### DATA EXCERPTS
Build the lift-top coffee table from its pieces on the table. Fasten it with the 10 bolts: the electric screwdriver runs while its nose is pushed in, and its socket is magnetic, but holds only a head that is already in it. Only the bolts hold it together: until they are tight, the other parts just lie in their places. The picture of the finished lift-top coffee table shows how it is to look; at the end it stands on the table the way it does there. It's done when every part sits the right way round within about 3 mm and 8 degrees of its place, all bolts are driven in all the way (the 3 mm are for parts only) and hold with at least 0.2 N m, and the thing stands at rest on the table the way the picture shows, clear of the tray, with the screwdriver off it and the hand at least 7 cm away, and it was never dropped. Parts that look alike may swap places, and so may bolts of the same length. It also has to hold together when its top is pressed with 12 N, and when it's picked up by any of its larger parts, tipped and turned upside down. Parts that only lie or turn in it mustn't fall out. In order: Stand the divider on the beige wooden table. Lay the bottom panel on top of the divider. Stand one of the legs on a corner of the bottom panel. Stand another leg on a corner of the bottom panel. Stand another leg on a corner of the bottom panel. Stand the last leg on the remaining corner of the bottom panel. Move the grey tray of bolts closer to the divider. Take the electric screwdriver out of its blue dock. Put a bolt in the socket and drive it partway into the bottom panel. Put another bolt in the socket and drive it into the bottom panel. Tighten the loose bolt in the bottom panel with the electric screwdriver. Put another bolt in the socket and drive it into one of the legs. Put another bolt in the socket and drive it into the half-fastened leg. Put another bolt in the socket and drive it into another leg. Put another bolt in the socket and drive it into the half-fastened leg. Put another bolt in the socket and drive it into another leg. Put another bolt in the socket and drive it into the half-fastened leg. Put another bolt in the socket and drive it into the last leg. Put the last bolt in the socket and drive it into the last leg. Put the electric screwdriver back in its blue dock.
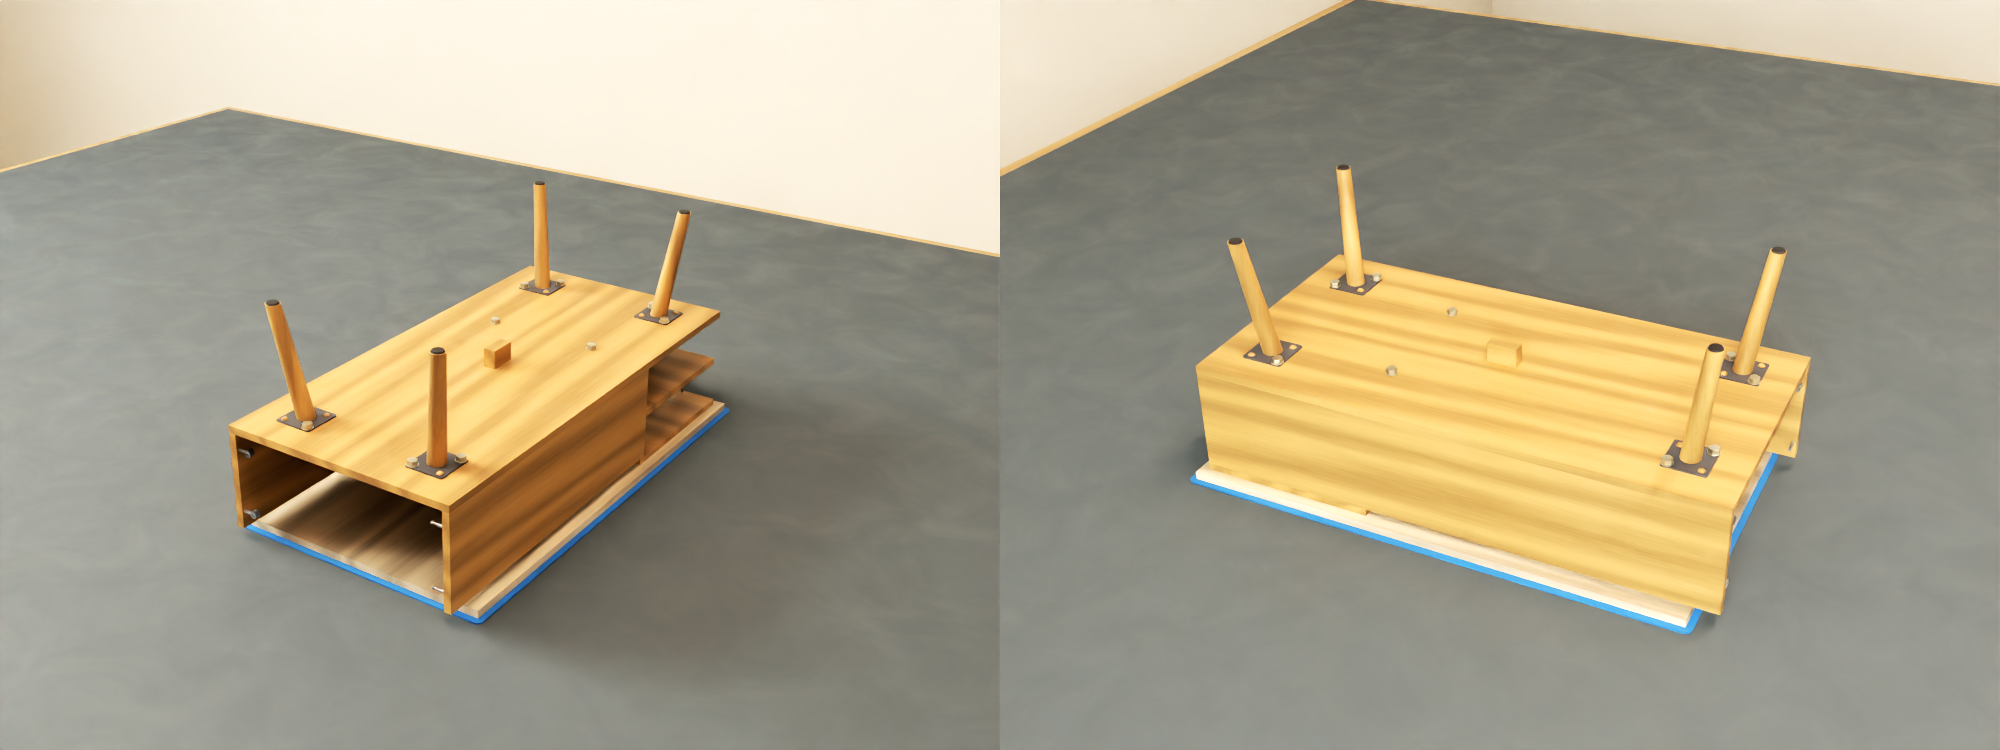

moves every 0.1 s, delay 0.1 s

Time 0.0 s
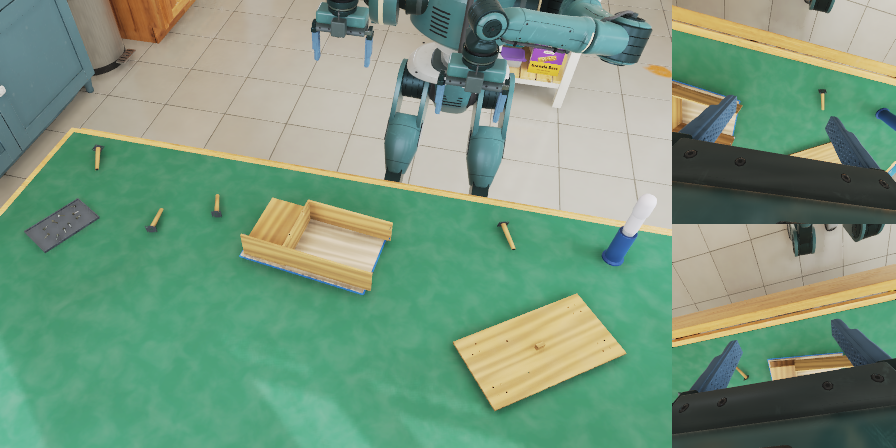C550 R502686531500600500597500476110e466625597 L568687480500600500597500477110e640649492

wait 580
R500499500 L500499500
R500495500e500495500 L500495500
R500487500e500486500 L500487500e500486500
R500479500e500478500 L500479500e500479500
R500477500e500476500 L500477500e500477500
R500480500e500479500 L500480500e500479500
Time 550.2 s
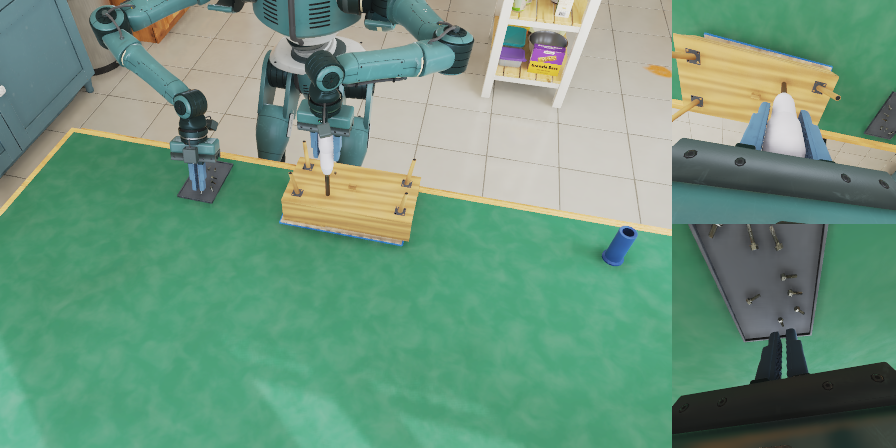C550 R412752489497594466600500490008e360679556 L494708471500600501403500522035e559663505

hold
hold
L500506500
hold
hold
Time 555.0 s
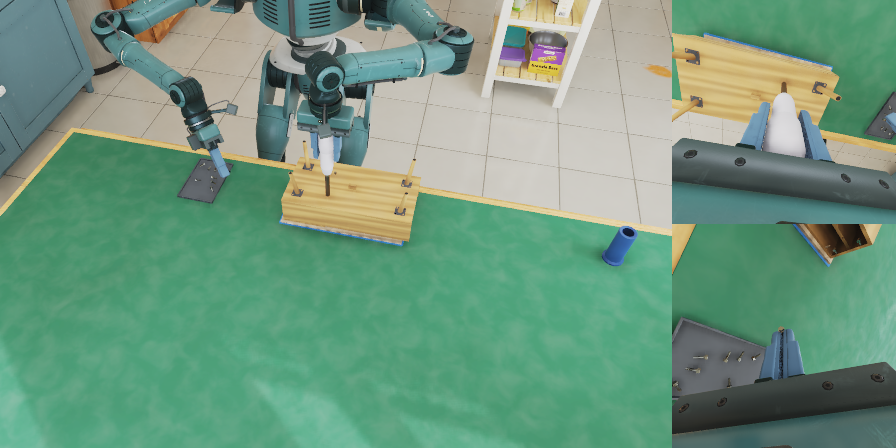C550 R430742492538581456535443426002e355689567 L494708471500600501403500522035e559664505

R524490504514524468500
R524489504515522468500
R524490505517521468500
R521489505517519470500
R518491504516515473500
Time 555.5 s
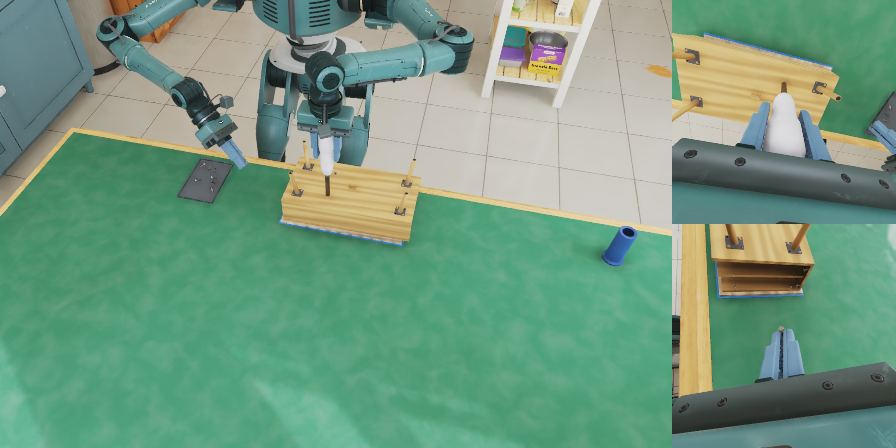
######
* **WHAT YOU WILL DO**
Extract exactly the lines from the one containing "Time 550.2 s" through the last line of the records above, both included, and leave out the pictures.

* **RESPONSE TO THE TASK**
Time 550.2 s
C550 R412752489497594466600500490008e360679556 L494708471500600501403500522035e559663505

hold
hold
L500506500
hold
hold
Time 555.0 s
C550 R430742492538581456535443426002e355689567 L494708471500600501403500522035e559664505

R524490504514524468500
R524489504515522468500
R524490505517521468500
R521489505517519470500
R518491504516515473500
Time 555.5 s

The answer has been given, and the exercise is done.